Not sleeping in is one thing, but another urge that you should also control is sleeping late the night before holidays and weekends. While one wants to enjoy the brief sigh of relief after a long week, it can also cause a distraction that can ripple throughout the next. Sleeping at the right time every night can help you keep the consistent demeanor one might need for the fast paced jobs of today.

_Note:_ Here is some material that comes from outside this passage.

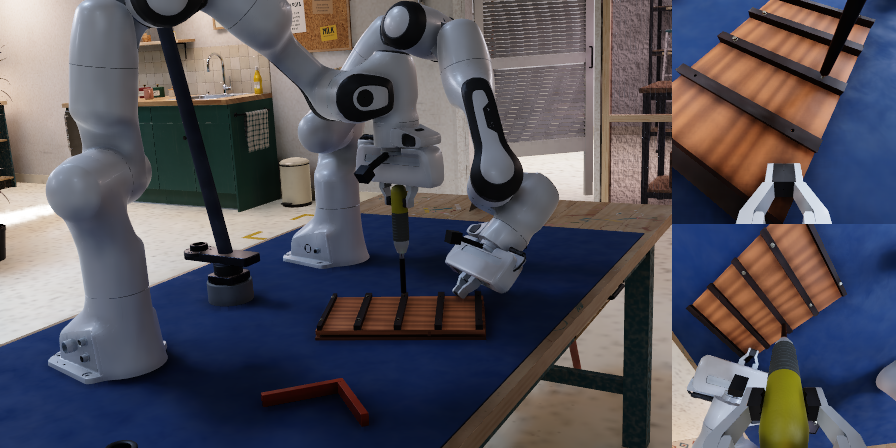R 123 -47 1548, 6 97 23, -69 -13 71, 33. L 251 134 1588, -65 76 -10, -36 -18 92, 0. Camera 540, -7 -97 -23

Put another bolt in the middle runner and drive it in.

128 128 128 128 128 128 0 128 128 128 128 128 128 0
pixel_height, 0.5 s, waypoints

You can nap but not too much
Napping works hand in hand with your night sleep routine and should not be ignored. However, napping too much can also cause a disruption in your sleep cycle. While napping is a great way to make up for having to stay up later than usual, if you are having trouble falling asleep or staying asleep at night, napping can make things worse. As a simple guide, you should limit naps to 15 to 20 minutes in the early afternoon and avoid taking naps too close to bedtime and your waking hour.
Your diet plays a part
Most people suffer from after dinner drowsiness and this is one of the reasons why it is difficult to keep on track with your regular sleep schedule. Whenever you get sleepy way before your bedtime, you should get off the couch and do something mildly stimulating just so you can wake yourself up for the next hour or so. Simple menial tasks such as washing the dishes, calling a friend, or getting clothes ready for the next day can help you wake up before the right time to go to sleep. If you give in to the sleepiness, the consequences is that you may wake up later in the night and have trouble getting back to sleep.
What to do during the day
While there are plenty of things that you can do to help you sleep well while you are already asleep or on your way to there, there are also some things that can help you get that good night sleep while you are still wide awake.
Control light exposure
When your eyes are exposed to blue light, the brightest of all the light strands, your body will activate and will make you more alert. This is good when you are just waking up during the day where a little alertness is welcome but later during the day, exposure to this light has to be controlled. This is easier said than done however as blue light is everywhere: the sun, your computer screens and even your phone. It might do you well to keep blue light blocking glasses beside you in bed by putting them in your bedside shelf next to your phone. This way you won’t be getting all the extra blue light from the device and from the television set if you are the type who likes going to bed with the TV on.